Differentiële diagnose
Volgende aandoeningen vertonen een symptomenreeks die gelijkaardig is aan de symptomen van het Prader-Willi-syndroom:
Behandeling
Obesitas is de grootste bedreiging voor de gezondheid van de patiënt. Het beperken van calorieën is nodig om obesitas tijdig een halt toe te roepen. Hierbij werkt de ganse omgeving (school, familie, buren, …) samen. Verder werkt de patiënt ook aan een gezond gewicht door het beoefenen van een sport bijvoorbeeld. Voorts krijgt de patiënt groeihormonen.
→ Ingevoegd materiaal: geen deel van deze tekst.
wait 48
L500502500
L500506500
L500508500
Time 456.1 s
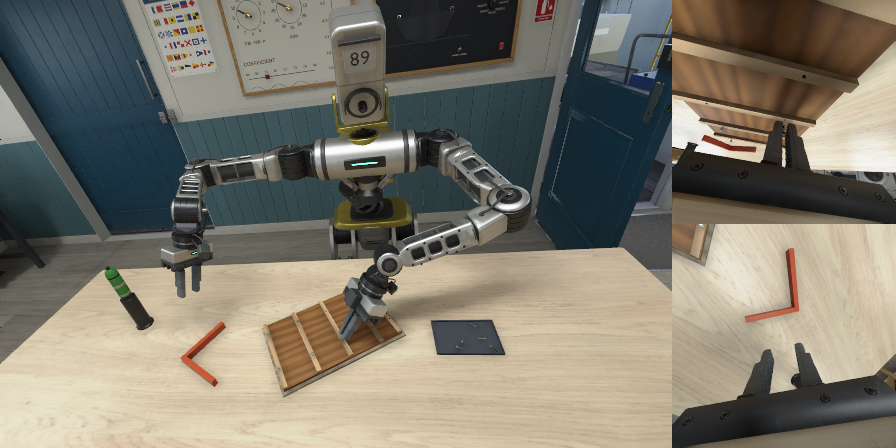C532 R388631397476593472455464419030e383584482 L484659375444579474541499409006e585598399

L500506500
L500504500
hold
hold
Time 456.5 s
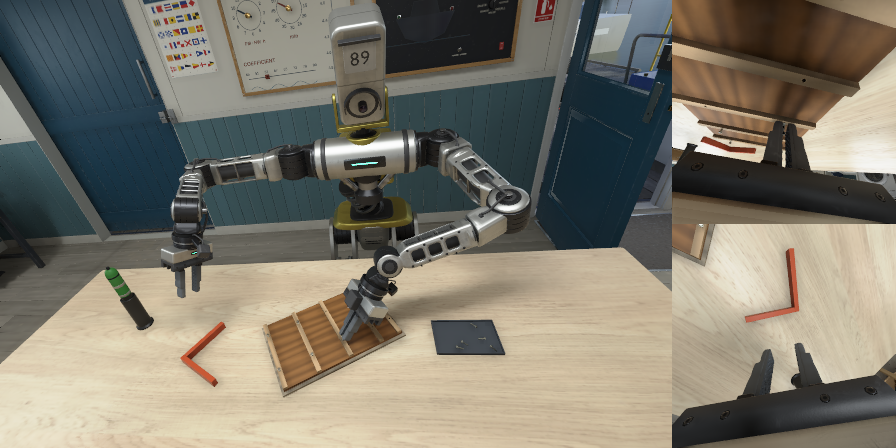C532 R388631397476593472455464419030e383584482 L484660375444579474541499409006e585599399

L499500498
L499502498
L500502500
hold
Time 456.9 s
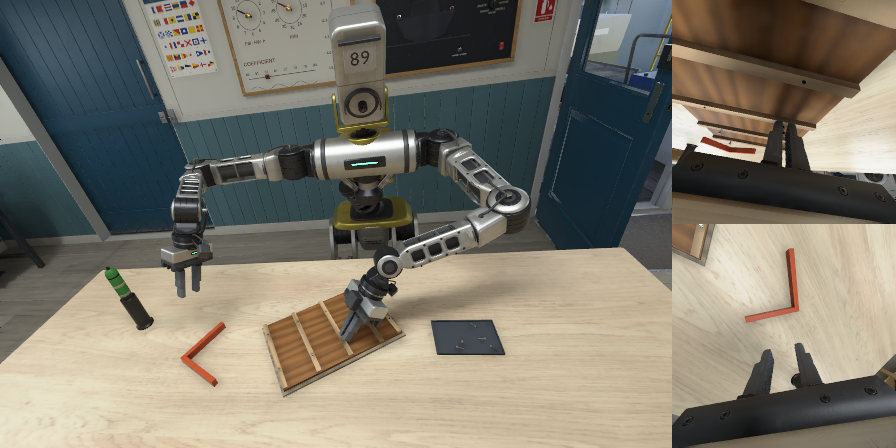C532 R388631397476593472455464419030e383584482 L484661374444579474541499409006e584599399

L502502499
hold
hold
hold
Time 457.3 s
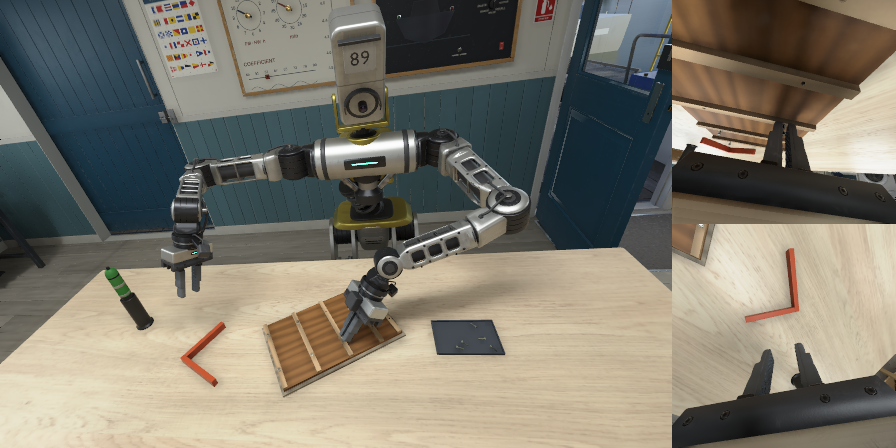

De arts schrijft bovendien vervangende hormonen toe. Voorts start de patiënt op een zo vroeg mogelijke leeftijd met logopedie, fysiotherapie en ergotherapie.
Prognose
Een gezond gewicht zorgt voor een comfortabel en gezond leven. Het syndroom zelf is niet gevaarlijk, maar de morbide obesitas leidt mogelijk wel tot ernstige complicaties.
Complicaties
Complicaties omvatten diabetes type 2, rechtszijdig hartfalen, een
beroerte (onvoldoende bloedtoevoer naar de
hersenen met mentale en lichamelijke symptomen),
slaapapneu (slaapstoornis met tijdelijk gestopte ademhaling) en orthopedische problemen.
In Nederland is een
expertisecentrum rond het PWS opgestart. De
patiëntenorganisatie is het aanspreekpunt voor patiënten en belangstellenden en heeft contacten met de overheid, politiek, zorgverleners enzovoort.